Typically, valuing of business is determined by one-times sales, within a given range, and two times the sales revenue. What this means is that the valuing of the company can be between $1 million and $2 million, which depends on the selected multiple.

How do you value a company on Shark Tank? ›

This is where the sharks usually ask how much the company made in the prior year. The valuation is then divided by that amount. If the company made $100,000 last year, it would be $1 million ÷ $100,000 = 10. If the company continues to make $100,000 each year, it would take 10 years for the investor to break even.

How many US citizens make over $1 million a year? ›

California

There are just under 72,500 tax filers in California with an adjusted gross income above $1 million.

How much profit should a 2 million dollar business make? ›

Based on this, a 2 million dollar investment portfolio could potentially generate an annual income of $80,000 to $120,000. However, it's important to note that investment returns are not guaranteed, and there is always a risk of losing some or all of the principal investment.

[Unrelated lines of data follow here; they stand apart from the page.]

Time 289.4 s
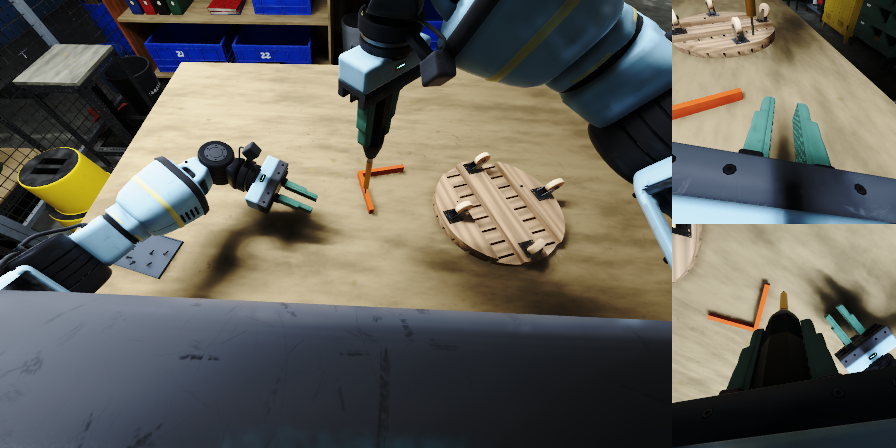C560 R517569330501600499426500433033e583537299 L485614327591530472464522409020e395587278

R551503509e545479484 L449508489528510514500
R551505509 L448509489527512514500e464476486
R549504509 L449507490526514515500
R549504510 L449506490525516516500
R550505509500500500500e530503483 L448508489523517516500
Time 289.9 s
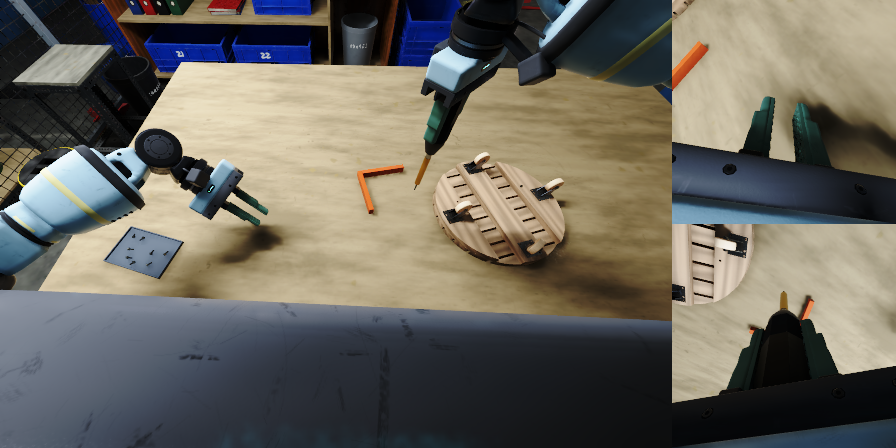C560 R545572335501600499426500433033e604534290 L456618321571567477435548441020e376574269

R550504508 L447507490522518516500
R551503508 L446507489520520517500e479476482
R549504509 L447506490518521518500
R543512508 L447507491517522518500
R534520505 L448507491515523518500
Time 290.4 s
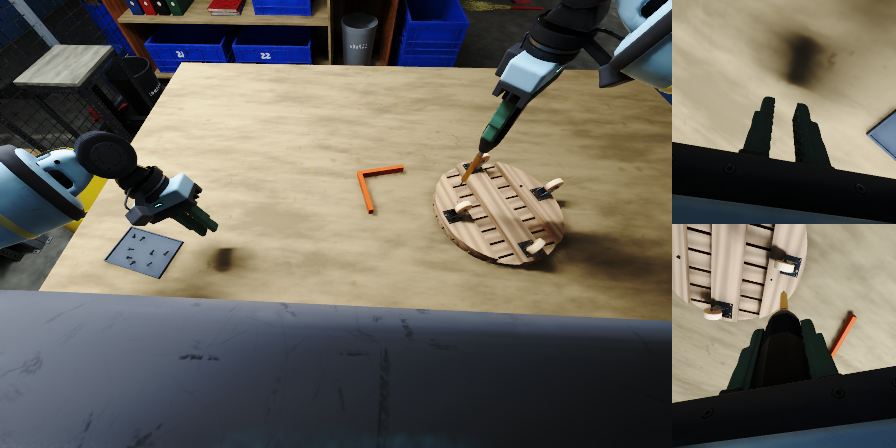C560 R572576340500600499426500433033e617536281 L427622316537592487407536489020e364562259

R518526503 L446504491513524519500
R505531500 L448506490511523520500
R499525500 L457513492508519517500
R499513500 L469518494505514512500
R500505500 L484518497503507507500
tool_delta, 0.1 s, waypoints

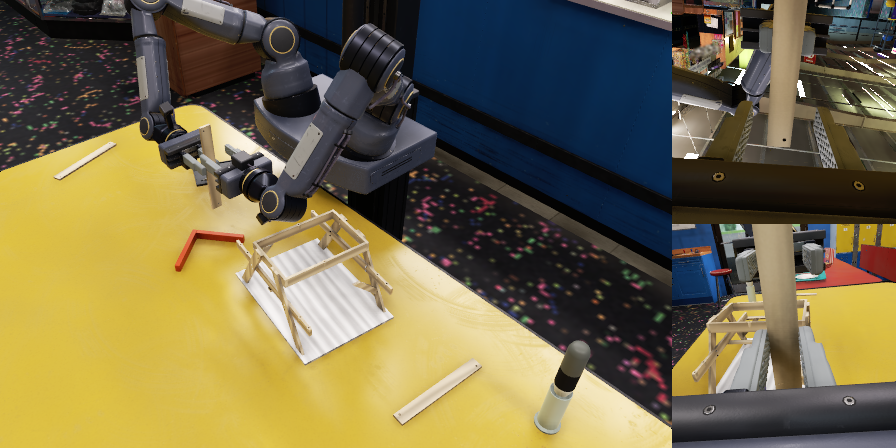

How many companies have $5 million in revenue? ›

To determine how many of this total make more than $5 million in revenue, I looked for tabulations of revenue data and found that while 327,589 companies reach this number, more than 1.6 million other companies have no revenue data reported in this manner.

Top Articles
Latest Posts
Article information

Author: Msgr. Refugio Daniel

Last Updated:

Views: 6633

Rating: 4.3 / 5 (54 voted)

Reviews: 93% of readers found this page helpful

Author information

Name: Msgr. Refugio Daniel

Birthday: 1999-09-15

Address: 8416 Beatty Center, Derekfort, VA 72092-0500

Phone: +6838967160603

Job: Mining Executive

Hobby: Woodworking, Knitting, Fishing, Coffee roasting, Kayaking, Horseback riding, Kite flying

Introduction: My name is Msgr. Refugio Daniel, I am a fine, precious, encouraging, calm, glamorous, vivacious, friendly person who loves writing and wants to share my knowledge and understanding with you.